Lost faces on the longest night: Remembering Sacramento’s invisible dead

Photograph by Scott Thomas Anderson

“Do not go gentle into that good night,” the poet Dylan Thomas warned us; but for 145 people who died lonely, anonymous deaths on the streets of Sacramento this year – some having their bodies and organs shut down by exposure – there was nothing gentle about how they finally passed into the darkness.

Just three nights before Christmas Eve, a large group of locals braved rain and fears of another virus outbreak to eulogize those lives that were gone.

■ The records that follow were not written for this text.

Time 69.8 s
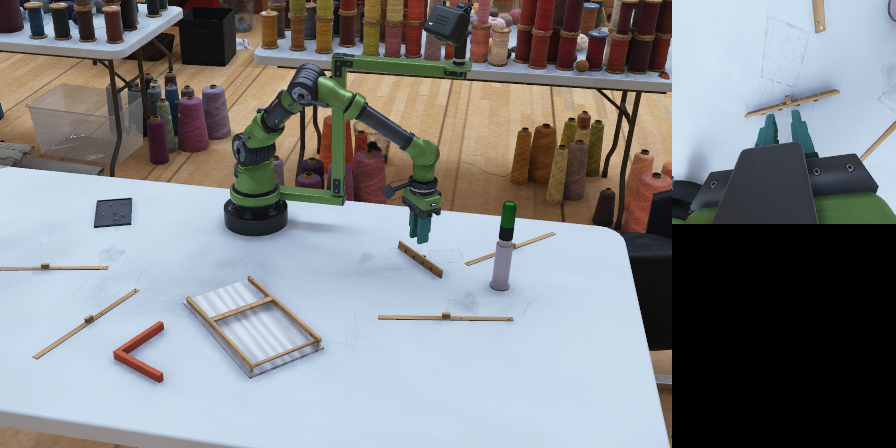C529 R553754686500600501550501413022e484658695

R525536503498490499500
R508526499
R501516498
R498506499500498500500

They gathered with electric candles glowing under the bland, brick edifice of City Hall, a place where, four years before, two men died within weeks of each other during freezing, torrential rain storms. As people drew names of the dead to read aloud, it dawned on many that little has changed since those bodies were discovered at the seat of city government. One of the names being commemorated was Vanessa Franklin, a woman living outdoors whose body succumbed to the elements last January.

“Yeah, she was homeless, but she was somebody,” Franklin’s niece Leona Diggs told the gathering. “She had eight brothers and four sisters, born in Quincy, California. Vanessa came to Sacramento with her family, and she had a trade, she knew how to build houses – but she still ended up out here on the streets.”

Glancing at the long line of people in tents and sleeping bags that flanked her, Diggs added, “As I stand here today, and I walk down this way and I walk down that way, my heart hurts … This is not O.K. for our people who are born in this country to be out here. It’s cold – I’m freezing.”  

Driggs’ words were part of the 8th annual memorial held in the Capital City. Organized by the Sacramento Regional Coalition to End Homelessness, its names of the dead were gathered from the local coroner’s office. About 80% of the departed were men, while some 20% were women and at least four of the bodies belonged to children. According to SRCEH, the little ones who passed included a four-month-old infant. Sacramento County Coroner Kim Gin has stressed that this latest annual death toll for the homeless crisis is based on the best-known evidence, yet is by no means “a comprehensive list.”

Bob Erlenbusch, head of the coalition, told those around him that even more people had perished outdoors during 2021 than the previous year, which made remembering every name even more essential.

“This is our way of providing them a dignified remembrance as they’ve left this earth,” Erlenbusch reflected. “A-hundred-and-forty-five names, yet City Hall is empty? There’s no warming center here when there should have been. We’re way behind on the City Council being motived on its comprehensive housing plan.”          

The link between the worsening housing crisis and those living a dangerous existence on the streets was also highlighted by Faye Wilson Kennedy of the Sacramento’s Poor Peoples Campaign.

“Too many of our brothers and sisters who are unhoused are dying,” Wilson exclaimed. “They’re out in the cold, in the rain, in the heat … We need permanent housing for our unhoused brothers and sisters. We need it now. We don’t need it a month from how, we need it now … We’ve witnessed unprecedented cold, wet weather – and they’re out there.”